Rendering engines are basic elements for all those involved in 3D modeling: they're after all software that concentrates on calculating renders, supporting traditional modeling programs and producing photorealistic images.
The downside, particularly for people who are new to this field is that it's not always very simple to decide on one particular.
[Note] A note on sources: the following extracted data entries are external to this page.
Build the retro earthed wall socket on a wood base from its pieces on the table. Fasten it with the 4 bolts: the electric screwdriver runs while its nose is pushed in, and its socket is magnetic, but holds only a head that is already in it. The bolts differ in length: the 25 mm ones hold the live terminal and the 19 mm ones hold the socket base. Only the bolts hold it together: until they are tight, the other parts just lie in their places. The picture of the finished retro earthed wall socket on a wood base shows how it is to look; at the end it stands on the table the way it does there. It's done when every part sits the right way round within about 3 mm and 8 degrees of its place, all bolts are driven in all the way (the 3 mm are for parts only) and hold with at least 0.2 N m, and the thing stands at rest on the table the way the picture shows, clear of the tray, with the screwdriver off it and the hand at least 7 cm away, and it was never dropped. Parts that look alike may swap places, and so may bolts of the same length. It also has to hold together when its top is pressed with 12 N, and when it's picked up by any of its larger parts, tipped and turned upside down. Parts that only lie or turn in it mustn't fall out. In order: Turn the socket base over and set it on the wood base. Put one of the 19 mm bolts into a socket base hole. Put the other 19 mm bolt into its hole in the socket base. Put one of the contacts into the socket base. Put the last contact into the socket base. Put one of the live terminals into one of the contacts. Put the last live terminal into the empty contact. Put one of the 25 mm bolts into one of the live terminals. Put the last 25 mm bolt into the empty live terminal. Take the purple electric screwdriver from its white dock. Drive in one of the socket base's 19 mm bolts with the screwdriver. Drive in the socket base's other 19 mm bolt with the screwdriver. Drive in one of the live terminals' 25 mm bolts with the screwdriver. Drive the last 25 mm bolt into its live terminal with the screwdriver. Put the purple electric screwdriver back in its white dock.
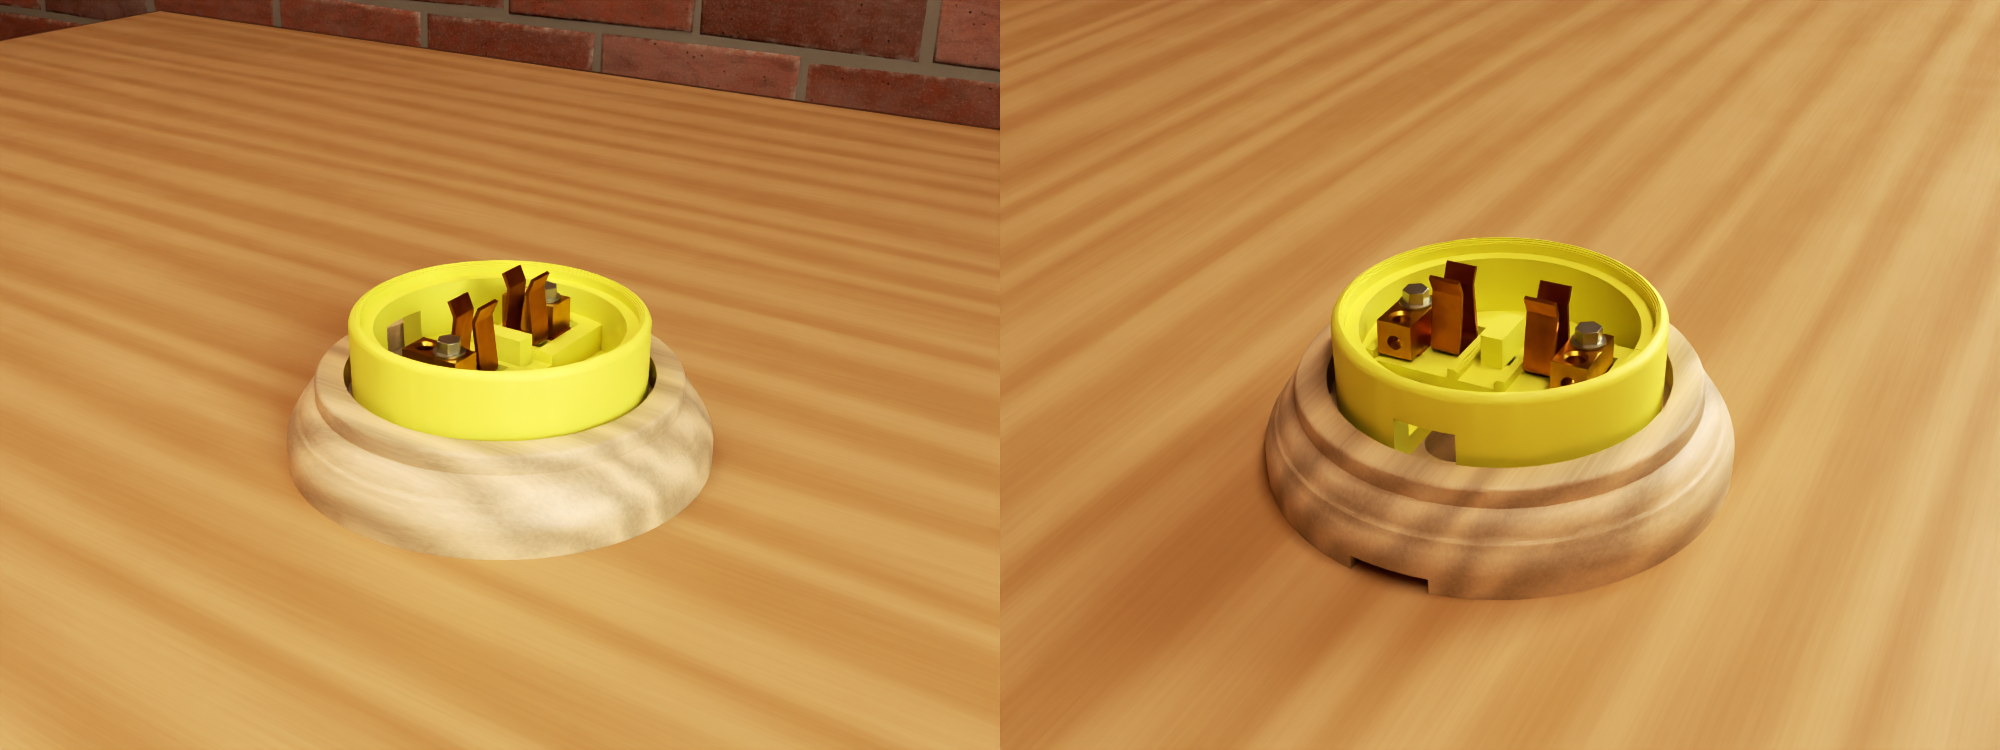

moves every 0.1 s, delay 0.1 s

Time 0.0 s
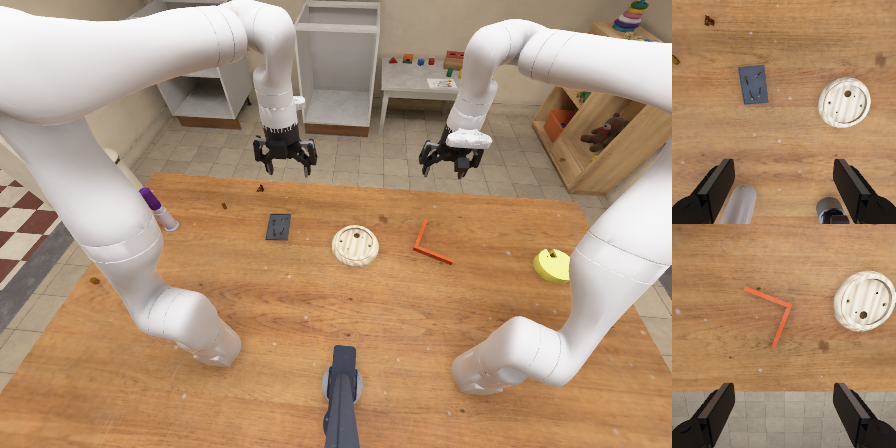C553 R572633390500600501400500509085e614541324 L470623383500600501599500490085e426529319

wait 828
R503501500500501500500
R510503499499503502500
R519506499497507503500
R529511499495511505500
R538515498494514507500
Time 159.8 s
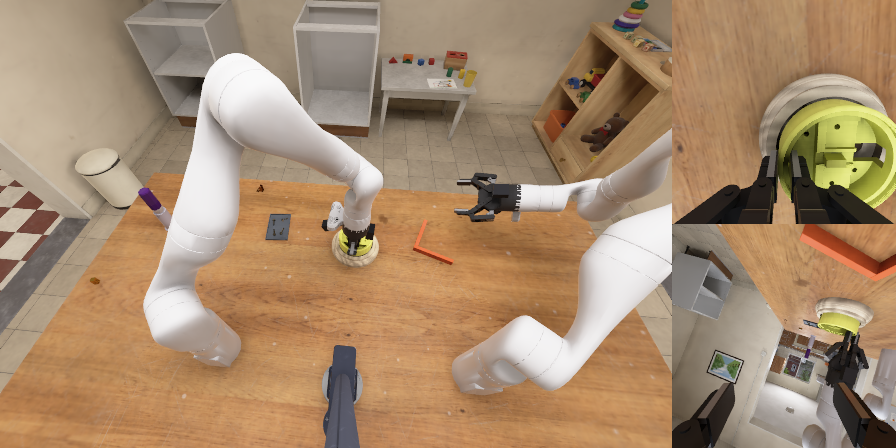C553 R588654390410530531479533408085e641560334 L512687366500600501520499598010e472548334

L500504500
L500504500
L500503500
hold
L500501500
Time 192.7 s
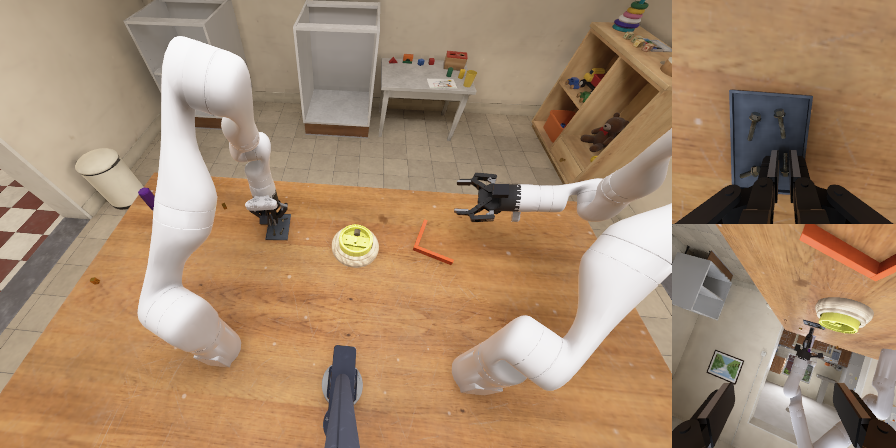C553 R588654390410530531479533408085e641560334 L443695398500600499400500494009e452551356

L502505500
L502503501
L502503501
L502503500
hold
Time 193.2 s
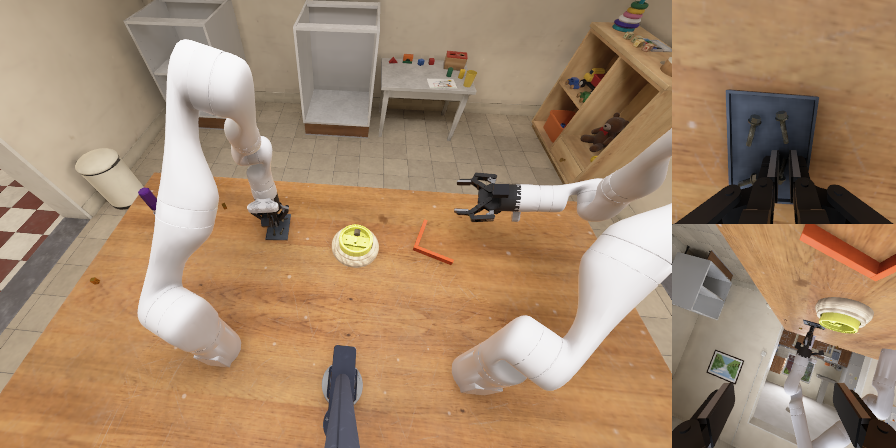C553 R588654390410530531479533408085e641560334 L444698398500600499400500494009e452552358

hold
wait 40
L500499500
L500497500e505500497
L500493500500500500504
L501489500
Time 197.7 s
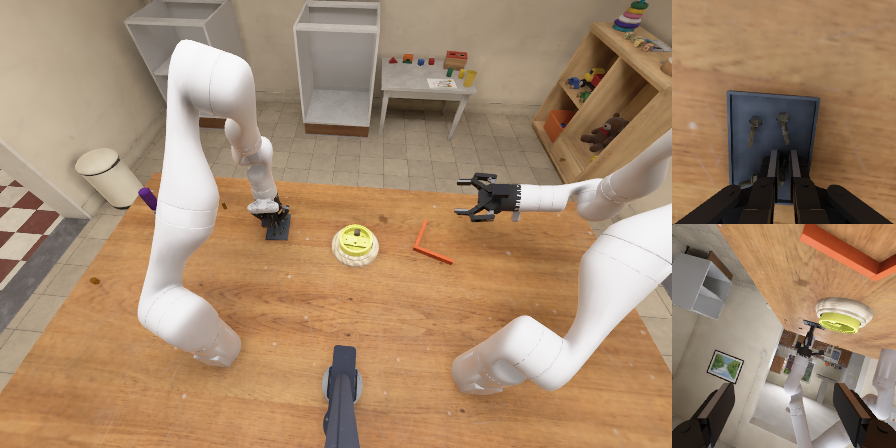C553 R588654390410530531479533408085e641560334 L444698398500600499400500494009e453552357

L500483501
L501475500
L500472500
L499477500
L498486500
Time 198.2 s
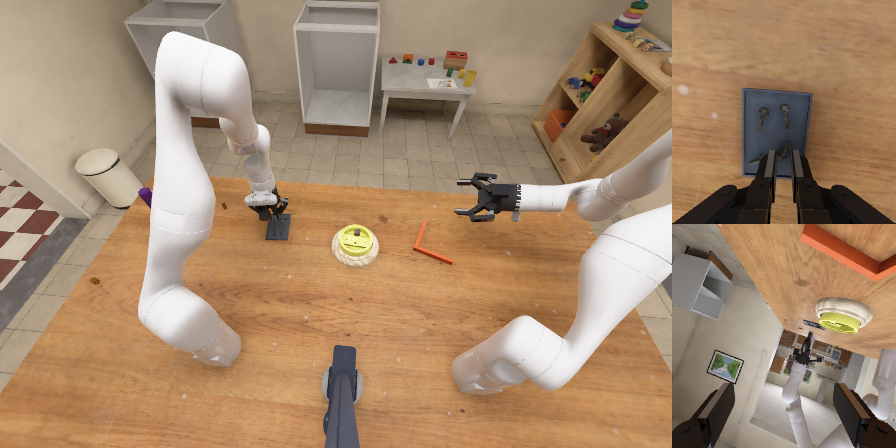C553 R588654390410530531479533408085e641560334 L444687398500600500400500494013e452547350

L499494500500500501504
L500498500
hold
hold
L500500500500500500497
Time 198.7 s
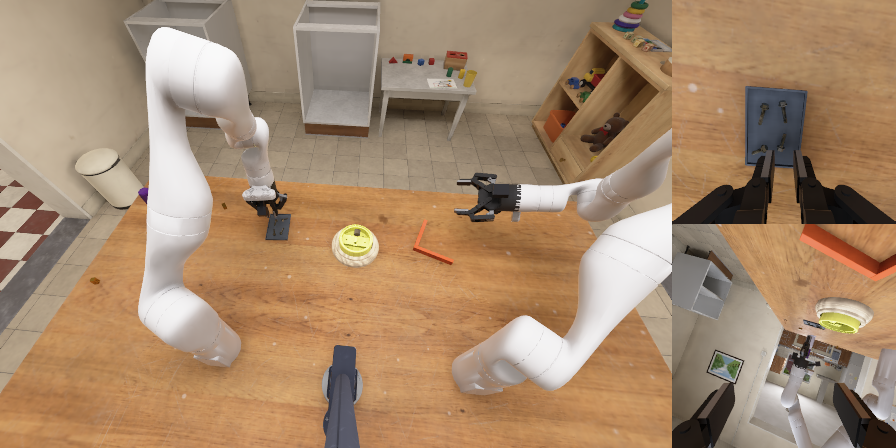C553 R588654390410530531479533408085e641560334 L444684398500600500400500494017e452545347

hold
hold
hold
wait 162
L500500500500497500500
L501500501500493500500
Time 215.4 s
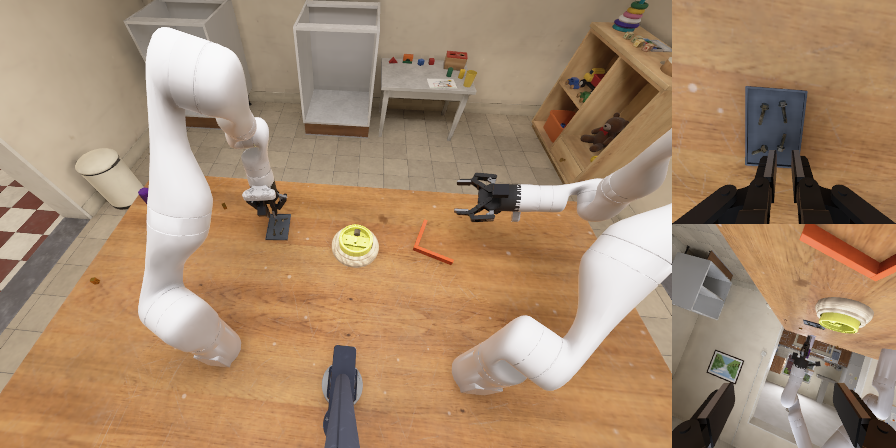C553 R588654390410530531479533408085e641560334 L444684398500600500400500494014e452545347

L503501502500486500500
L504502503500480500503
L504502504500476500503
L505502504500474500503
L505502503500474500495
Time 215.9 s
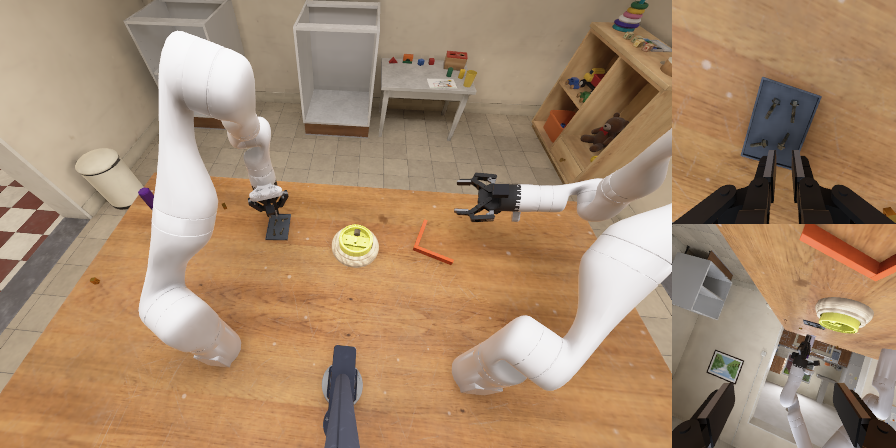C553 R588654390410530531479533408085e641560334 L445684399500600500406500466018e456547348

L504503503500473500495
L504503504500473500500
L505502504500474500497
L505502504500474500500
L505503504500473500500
We set to concentrate on the 2 most known and most generally used: VRAY, developed by the Bulgarian Chaos group and utilized by varied graphics programs (such as Studio max, Maya, Rhinoceros, Cinema 4D, Softimage XSI, SketchUp, Blender) and Octane Render, like OTOY, a startup based in CA which can be integrated, for instance, with Autodesk 3D Studio max, Maya and Lightwave.
Before comparing them, let’s discuss the idea behind 3D rendering engines.
VRAY is considered the foremost flexible engine because it allows recreating any kind of scene and supports many different tools and plugins, however, additionally several materials and mappings, whereas octane is much more limited.
However, based on the configuration of the renderings, Octane is better because it allows getting satisfactory results even with a lot simpler settings; furthermore as avoiding all issues (being an Unbiased motor) like spots or flicker.
This could only be eliminated with lots of work and effort when using VRAY. On the other hand, as for the utilization of memory, VRAY appears to prevail, because it uses RAM rather than the limited VRAM.
Other benefits of Octane are lighting, camera, and exposure.
You can get real results with both engines, however by using VRAY this operation may be far more difficult and not intuitive, particularly for the less experienced users.
Finally, as far as network rendering, the advantage of choosing Octane is that of using only the video card for ( che e’ secondary pc) secondary computers: it'll only be necessary to buy the software license, however not those for the plugins.
In short, VRAY and Octane have very different characteristics and every one good depends on the situations.
The advice (if possible) is to learn to use both of them, so you'll be able to use them on specific occasions.